5. Assuming Verisign's legal tactics fail them, they're under legal requirement to comply. Failure to comply, in the court's view, would be a serious mistake with potentially significant consequences for the Verisign officers. Operational question here would be what constitutes "all due speed" in applying a remedy.
   

Stay tuned folks, some interesting viewing coming up regarding this.

Re:Now we wait and see...

[Sangui5 (12317)]

although I think the only level up from Federal would be the Supreme Court

There is a Federal Appeals Circuit between the usual federal courts and the Supremes. If Verisign is so inclined, the appeals court would probably take their complaint under consideration, but would (probably) get back within a day or so saying "no". In general, appeals courts don't like to deal with temporary things. Verisign can still use such a strategy to buy a little time, but it's really only enough for them to figure out a way to buy yet more time.

The Message

[beldraen (94534)]

3 October 2003

Via E-mail and U.S. Mail

Russell Lewis
Executive Vice President, General Manager
VeriSign Naming and Directory Services
21345 Ridgetop Circle LS2-3-2
Dulles, VA 20166-6503

Re: Deployment of SiteFinder Service

Dear Rusty:

This letter is further to the advisory posted by ICANN on 19 September 2003 regarding the changes to the operation of the .com and .net Top Level Domains announced by VeriSign on 15 September 2003, and in response to your letter of 21 September 2003. These changes involved the introduction (for the first time in the .com and .net domains) of a so-called "wildcard" mechanism that changes the expected error response for Internet traffic that would otherwise have resulted in a "no domain" response, and redirects that traffic to a VeriSign-operated webpage with links to alternative choices and to a search engine.

Because of numerous indications that these unannounced changes have had very significant impacts on a wide range of Internet users and applications, ICANN on 19 September 2003 asked VeriSign to voluntarily suspend these changes, and return to the previous behavior of .com and .net, until more information could be gathered on the impact of these changes. On 21 September 2003, VeriSign refused to honor that request. In the time since then, ICANN has had further opportunity to consider the technical and practical consequences of these changes, and to evaluate whether these unilateral actions by VeriSign were consistent with its contractual obligations to ICANN.

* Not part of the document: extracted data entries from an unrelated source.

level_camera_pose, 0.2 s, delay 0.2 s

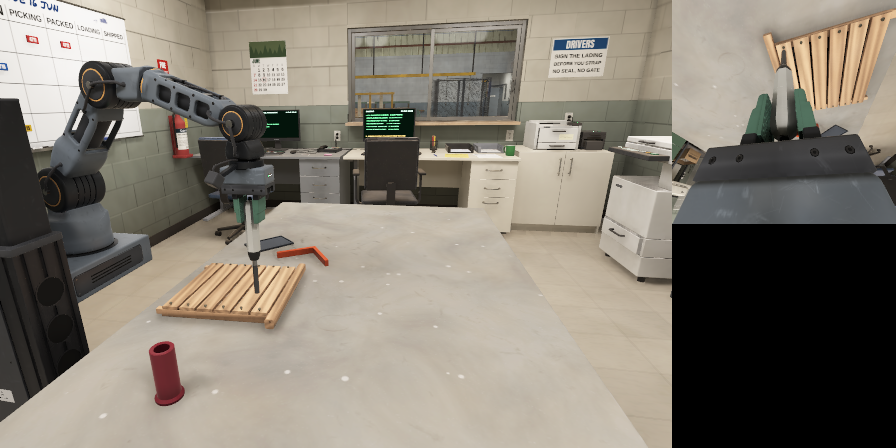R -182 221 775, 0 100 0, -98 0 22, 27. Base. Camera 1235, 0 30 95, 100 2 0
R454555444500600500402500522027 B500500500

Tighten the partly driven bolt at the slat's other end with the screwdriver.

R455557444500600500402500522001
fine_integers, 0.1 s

Based on the information currently available to us, it appears that these changes have had a substantial adverse effect on the core operation of the DNS, on the stability of the Internet, and on the relevant domains, and may have additional adverse effects in the future. These effects appear to be significant, including effects on web browsing, certain email services and applications, sequenced lookup services and a pervasive problem of incompatibility with other established protocols. In addition, the responses of various persons and entities to the changes made by VeriSign may themselves adversely affect the continued effective functioning of the Internet, the DNS and the .com and .net domains. Under these circumstances, the only prudent course of action consistent with ICANN's coordination mission is to insist that VeriSign suspend these changes pending further evaluation and study, including (but certainly not limited to) the public meeting already scheduled by ICANN's Security and Stability Advisory Committee on 7 October in Washington, D.C.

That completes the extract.